Delicate Balance. The successful vaccine was made in a mere four years after the elusive rubella virus was originally persuaded to grow in the laboratory (TIME, Aug. 3, 1962). It was a virological feat equivalent to the running of the first four-minute mile.* Yet even this speed was not enough to save an estimated 30,000 U.S. babies from inborn defects such as cataracts, heart malformations and mental retardation. For in 1963-65, history's worst recorded epidemic of German measles swept inexorably across the U.S., disabling more infants than did the thalidomide disaster in Europe. In addition, the U.S. epidemic caused probably 20,000 miscarriages and stillbirths.
The rubella tamers are two pediatricians still in their 30s, Dr. Harry M. Meyer Jr. and Dr.

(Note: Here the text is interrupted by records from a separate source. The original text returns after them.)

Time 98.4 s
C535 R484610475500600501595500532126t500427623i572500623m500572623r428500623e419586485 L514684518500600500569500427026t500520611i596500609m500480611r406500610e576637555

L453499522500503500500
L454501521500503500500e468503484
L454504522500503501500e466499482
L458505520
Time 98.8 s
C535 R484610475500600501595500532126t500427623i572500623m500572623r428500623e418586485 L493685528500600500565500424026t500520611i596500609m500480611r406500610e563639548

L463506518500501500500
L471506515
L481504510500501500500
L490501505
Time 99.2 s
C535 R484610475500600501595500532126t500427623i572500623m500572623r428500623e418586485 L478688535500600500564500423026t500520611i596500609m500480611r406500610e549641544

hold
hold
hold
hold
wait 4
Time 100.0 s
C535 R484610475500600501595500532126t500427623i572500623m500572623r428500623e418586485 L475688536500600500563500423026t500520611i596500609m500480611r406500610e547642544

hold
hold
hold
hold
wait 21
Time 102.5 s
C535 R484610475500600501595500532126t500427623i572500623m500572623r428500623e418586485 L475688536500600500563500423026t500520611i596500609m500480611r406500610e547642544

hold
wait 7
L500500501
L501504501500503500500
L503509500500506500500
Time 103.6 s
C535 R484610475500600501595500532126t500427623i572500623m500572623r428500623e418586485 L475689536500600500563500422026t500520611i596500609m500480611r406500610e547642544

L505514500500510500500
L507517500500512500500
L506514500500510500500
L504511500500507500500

Paul D. Parkman. Though German measles is almost invariably trivial for all but the baby in the womb, the raw virus could not be used as a vaccine because of the danger that newly vaccinated children might spread the infection to pregnant women. The researchers' task was to weak en the virus, and strike a delicate balance, leaving it infectious for those who are vaccinated, but noninfectious for their contacts. They decided to domesticate the virus in cultures of kidney cells from African green monkeys.

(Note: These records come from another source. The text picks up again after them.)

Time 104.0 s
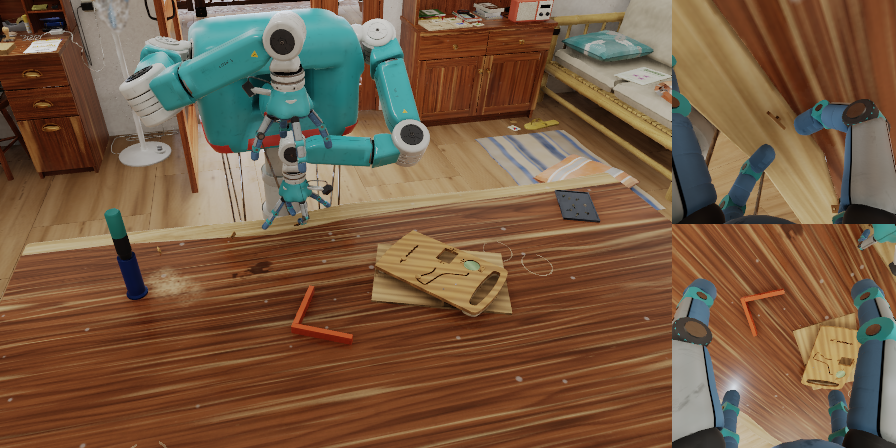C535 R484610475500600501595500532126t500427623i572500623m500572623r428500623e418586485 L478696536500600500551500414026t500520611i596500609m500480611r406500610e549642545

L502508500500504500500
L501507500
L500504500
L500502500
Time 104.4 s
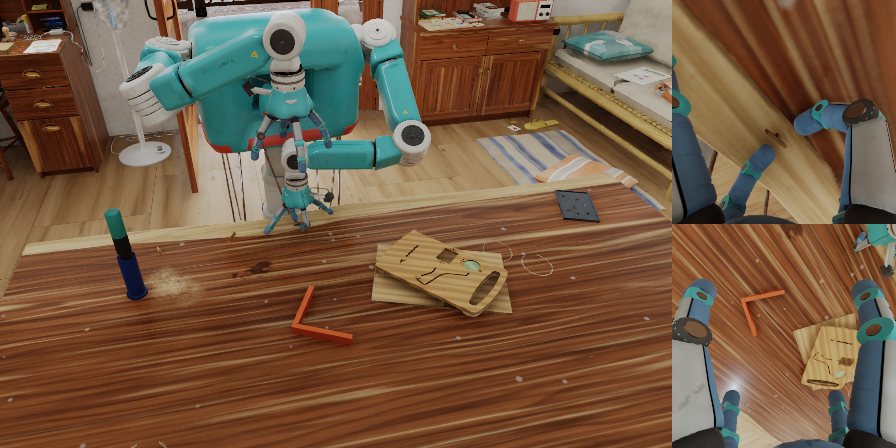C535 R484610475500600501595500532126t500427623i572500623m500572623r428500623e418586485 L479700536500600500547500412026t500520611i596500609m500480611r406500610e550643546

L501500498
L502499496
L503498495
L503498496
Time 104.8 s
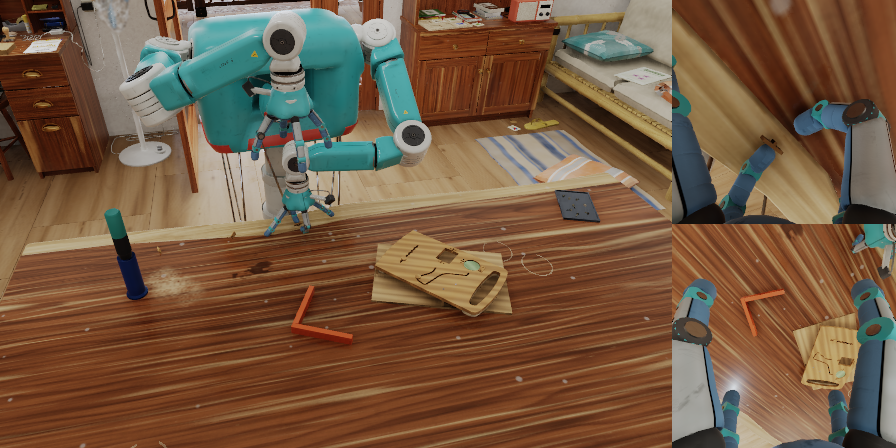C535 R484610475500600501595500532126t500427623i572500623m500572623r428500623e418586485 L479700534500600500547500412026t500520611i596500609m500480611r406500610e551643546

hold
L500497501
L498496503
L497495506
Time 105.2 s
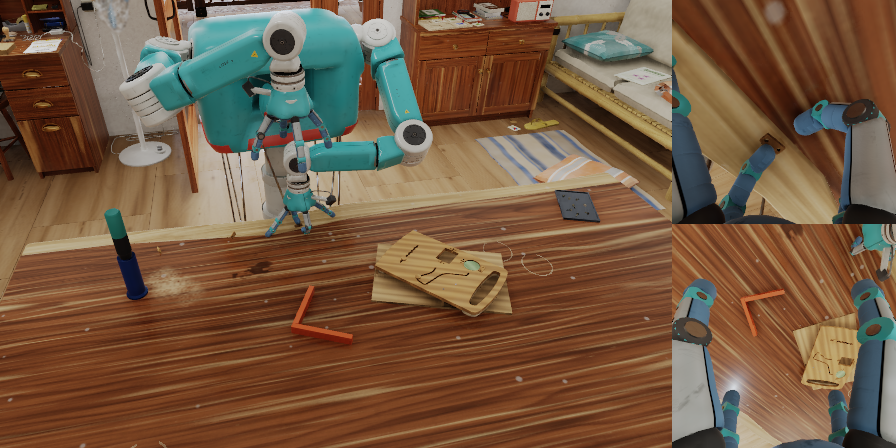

No Spread. Drs. Meyer and Parkman spent two years growing 77 crops of rubella virus, each "seeded" from the preceding crop. At this point, they inoculated rhesus monkeys with what they called HPV-77 (for high-passage virus). Happily, the vaccinated monkeys showed no signs of rubella, but developed antibody against it, while their cagemates remained free of infection. The first human testing of the vaccine was equally sensitive: the subjects had to be children with no history of rubella, and no possible contact with pregnant women.
At the Arkansas Children's Colony for the retarded, near Conway, Ark., the inmates were housed 16 to a cottage and could be easily isolated. With the parents' consent, the researchers injected the vaccine into eight girls in one cottage, left the other eight unvaccinated for comparison. The first eight developed antibody but no fever or rash; the other eight were unaffected in other words, the vaccinated children did not spread an infectious virus. Later tests in Arkansas have raised the vaccinated total to 34, with similar results, and the vaccine, although admittedly still experimental, is now being distributed to several university medical centers for confirmatory trials. If all goes well, it should be ready for general public use within two years.
* It took twice as long to produce a vaccine of comparable safety for the ordinary "red" or "seven-day" measles (rubeola) after the virus was cultivated.